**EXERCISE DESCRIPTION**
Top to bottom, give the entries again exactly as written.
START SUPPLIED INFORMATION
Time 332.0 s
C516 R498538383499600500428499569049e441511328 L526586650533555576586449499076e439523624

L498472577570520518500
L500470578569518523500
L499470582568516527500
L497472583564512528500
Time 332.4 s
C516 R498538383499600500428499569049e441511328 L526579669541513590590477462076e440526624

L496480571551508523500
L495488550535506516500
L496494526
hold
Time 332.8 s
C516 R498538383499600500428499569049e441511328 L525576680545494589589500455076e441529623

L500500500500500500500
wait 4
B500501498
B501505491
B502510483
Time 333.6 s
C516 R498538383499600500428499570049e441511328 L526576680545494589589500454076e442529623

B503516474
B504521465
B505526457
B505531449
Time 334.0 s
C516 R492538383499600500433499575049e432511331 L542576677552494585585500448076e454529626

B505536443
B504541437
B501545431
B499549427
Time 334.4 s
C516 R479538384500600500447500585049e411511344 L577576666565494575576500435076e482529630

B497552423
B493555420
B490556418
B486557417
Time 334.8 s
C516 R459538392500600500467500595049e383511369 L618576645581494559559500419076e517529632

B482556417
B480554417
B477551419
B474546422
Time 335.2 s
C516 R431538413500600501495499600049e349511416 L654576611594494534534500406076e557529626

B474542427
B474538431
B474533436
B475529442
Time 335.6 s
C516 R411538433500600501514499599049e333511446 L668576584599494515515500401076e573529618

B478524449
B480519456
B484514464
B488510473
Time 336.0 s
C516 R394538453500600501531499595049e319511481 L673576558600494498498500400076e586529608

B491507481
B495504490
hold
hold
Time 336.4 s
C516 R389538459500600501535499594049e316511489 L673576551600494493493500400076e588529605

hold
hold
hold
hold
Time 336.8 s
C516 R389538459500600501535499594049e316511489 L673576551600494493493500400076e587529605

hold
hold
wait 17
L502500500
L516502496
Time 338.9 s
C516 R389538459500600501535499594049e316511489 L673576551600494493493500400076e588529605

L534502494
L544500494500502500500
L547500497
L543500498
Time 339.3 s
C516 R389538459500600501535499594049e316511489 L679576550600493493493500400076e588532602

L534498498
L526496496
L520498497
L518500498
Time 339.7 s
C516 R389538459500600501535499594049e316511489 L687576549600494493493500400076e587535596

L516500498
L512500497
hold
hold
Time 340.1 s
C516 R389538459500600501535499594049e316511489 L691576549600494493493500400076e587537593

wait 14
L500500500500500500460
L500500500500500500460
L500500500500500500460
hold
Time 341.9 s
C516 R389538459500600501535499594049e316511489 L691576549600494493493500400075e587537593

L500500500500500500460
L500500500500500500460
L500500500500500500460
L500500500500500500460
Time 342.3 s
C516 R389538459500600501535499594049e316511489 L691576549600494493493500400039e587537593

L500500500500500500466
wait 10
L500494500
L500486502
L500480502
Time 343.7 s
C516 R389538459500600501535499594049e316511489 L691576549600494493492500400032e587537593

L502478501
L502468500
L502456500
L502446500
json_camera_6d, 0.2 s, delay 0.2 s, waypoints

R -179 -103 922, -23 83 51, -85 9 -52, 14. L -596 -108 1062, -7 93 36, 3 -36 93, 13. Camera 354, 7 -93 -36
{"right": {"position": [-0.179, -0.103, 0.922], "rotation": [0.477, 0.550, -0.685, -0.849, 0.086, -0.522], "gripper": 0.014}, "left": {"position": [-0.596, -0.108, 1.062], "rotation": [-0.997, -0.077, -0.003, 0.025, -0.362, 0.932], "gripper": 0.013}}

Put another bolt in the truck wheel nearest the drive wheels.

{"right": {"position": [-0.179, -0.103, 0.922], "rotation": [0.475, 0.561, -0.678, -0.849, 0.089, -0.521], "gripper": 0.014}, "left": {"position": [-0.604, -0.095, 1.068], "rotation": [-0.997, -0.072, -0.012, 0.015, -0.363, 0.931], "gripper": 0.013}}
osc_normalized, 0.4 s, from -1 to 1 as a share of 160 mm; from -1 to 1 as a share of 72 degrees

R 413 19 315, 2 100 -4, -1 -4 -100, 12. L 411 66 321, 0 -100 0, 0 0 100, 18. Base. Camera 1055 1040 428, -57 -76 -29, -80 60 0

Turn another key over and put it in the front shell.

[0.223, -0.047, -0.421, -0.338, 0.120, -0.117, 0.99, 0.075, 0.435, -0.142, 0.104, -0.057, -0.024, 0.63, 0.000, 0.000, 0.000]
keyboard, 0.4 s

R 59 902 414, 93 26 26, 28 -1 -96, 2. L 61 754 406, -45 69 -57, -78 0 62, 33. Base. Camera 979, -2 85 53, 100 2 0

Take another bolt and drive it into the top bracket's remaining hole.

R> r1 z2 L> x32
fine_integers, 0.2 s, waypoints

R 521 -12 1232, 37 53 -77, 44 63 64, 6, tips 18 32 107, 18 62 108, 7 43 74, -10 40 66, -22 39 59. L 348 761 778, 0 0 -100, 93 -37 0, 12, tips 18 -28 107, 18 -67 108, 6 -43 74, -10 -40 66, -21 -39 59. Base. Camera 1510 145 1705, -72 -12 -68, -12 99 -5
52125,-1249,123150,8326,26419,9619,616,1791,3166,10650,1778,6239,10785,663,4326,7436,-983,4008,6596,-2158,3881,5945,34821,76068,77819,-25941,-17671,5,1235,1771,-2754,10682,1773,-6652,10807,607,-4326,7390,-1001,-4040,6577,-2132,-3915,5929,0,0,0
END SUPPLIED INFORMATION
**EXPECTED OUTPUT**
Time 332.0 s
C516 R498538383499600500428499569049e441511328 L526586650533555576586449499076e439523624

L498472577570520518500
L500470578569518523500
L499470582568516527500
L497472583564512528500
Time 332.4 s
C516 R498538383499600500428499569049e441511328 L526579669541513590590477462076e440526624

L496480571551508523500
L495488550535506516500
L496494526
hold
Time 332.8 s
C516 R498538383499600500428499569049e441511328 L525576680545494589589500455076e441529623

L500500500500500500500
wait 4
B500501498
B501505491
B502510483
Time 333.6 s
C516 R498538383499600500428499570049e441511328 L526576680545494589589500454076e442529623

B503516474
B504521465
B505526457
B505531449
Time 334.0 s
C516 R492538383499600500433499575049e432511331 L542576677552494585585500448076e454529626

B505536443
B504541437
B501545431
B499549427
Time 334.4 s
C516 R479538384500600500447500585049e411511344 L577576666565494575576500435076e482529630

B497552423
B493555420
B490556418
B486557417
Time 334.8 s
C516 R459538392500600500467500595049e383511369 L618576645581494559559500419076e517529632

B482556417
B480554417
B477551419
B474546422
Time 335.2 s
C516 R431538413500600501495499600049e349511416 L654576611594494534534500406076e557529626

B474542427
B474538431
B474533436
B475529442
Time 335.6 s
C516 R411538433500600501514499599049e333511446 L668576584599494515515500401076e573529618

B478524449
B480519456
B484514464
B488510473
Time 336.0 s
C516 R394538453500600501531499595049e319511481 L673576558600494498498500400076e586529608

B491507481
B495504490
hold
hold
Time 336.4 s
C516 R389538459500600501535499594049e316511489 L673576551600494493493500400076e588529605

hold
hold
hold
hold
Time 336.8 s
C516 R389538459500600501535499594049e316511489 L673576551600494493493500400076e587529605

hold
hold
wait 17
L502500500
L516502496
Time 338.9 s
C516 R389538459500600501535499594049e316511489 L673576551600494493493500400076e588529605

L534502494
L544500494500502500500
L547500497
L543500498
Time 339.3 s
C516 R389538459500600501535499594049e316511489 L679576550600493493493500400076e588532602

L534498498
L526496496
L520498497
L518500498
Time 339.7 s
C516 R389538459500600501535499594049e316511489 L687576549600494493493500400076e587535596

L516500498
L512500497
hold
hold
Time 340.1 s
C516 R389538459500600501535499594049e316511489 L691576549600494493493500400076e587537593

wait 14
L500500500500500500460
L500500500500500500460
L500500500500500500460
hold
Time 341.9 s
C516 R389538459500600501535499594049e316511489 L691576549600494493493500400075e587537593

L500500500500500500460
L500500500500500500460
L500500500500500500460
L500500500500500500460
Time 342.3 s
C516 R389538459500600501535499594049e316511489 L691576549600494493493500400039e587537593

L500500500500500500466
wait 10
L500494500
L500486502
L500480502
Time 343.7 s
C516 R389538459500600501535499594049e316511489 L691576549600494493492500400032e587537593

L502478501
L502468500
L502456500
L502446500
json_camera_6d, 0.2 s, delay 0.2 s, waypoints

R -179 -103 922, -23 83 51, -85 9 -52, 14. L -596 -108 1062, -7 93 36, 3 -36 93, 13. Camera 354, 7 -93 -36
{"right": {"position": [-0.179, -0.103, 0.922], "rotation": [0.477, 0.550, -0.685, -0.849, 0.086, -0.522], "gripper": 0.014}, "left": {"position": [-0.596, -0.108, 1.062], "rotation": [-0.997, -0.077, -0.003, 0.025, -0.362, 0.932], "gripper": 0.013}}

Put another bolt in the truck wheel nearest the drive wheels.

{"right": {"position": [-0.179, -0.103, 0.922], "rotation": [0.475, 0.561, -0.678, -0.849, 0.089, -0.521], "gripper": 0.014}, "left": {"position": [-0.604, -0.095, 1.068], "rotation": [-0.997, -0.072, -0.012, 0.015, -0.363, 0.931], "gripper": 0.013}}
osc_normalized, 0.4 s, from -1 to 1 as a share of 160 mm; from -1 to 1 as a share of 72 degrees

R 413 19 315, 2 100 -4, -1 -4 -100, 12. L 411 66 321, 0 -100 0, 0 0 100, 18. Base. Camera 1055 1040 428, -57 -76 -29, -80 60 0

Turn another key over and put it in the front shell.

[0.223, -0.047, -0.421, -0.338, 0.120, -0.117, 0.99, 0.075, 0.435, -0.142, 0.104, -0.057, -0.024, 0.63, 0.000, 0.000, 0.000]
keyboard, 0.4 s

R 59 902 414, 93 26 26, 28 -1 -96, 2. L 61 754 406, -45 69 -57, -78 0 62, 33. Base. Camera 979, -2 85 53, 100 2 0

Take another bolt and drive it into the top bracket's remaining hole.

R> r1 z2 L> x32
fine_integers, 0.2 s, waypoints

R 521 -12 1232, 37 53 -77, 44 63 64, 6, tips 18 32 107, 18 62 108, 7 43 74, -10 40 66, -22 39 59. L 348 761 778, 0 0 -100, 93 -37 0, 12, tips 18 -28 107, 18 -67 108, 6 -43 74, -10 -40 66, -21 -39 59. Base. Camera 1510 145 1705, -72 -12 -68, -12 99 -5
52125,-1249,123150,8326,26419,9619,616,1791,3166,10650,1778,6239,10785,663,4326,7436,-983,4008,6596,-2158,3881,5945,34821,76068,77819,-25941,-17671,5,1235,1771,-2754,10682,1773,-6652,10807,607,-4326,7390,-1001,-4040,6577,-2132,-3915,5929,0,0,0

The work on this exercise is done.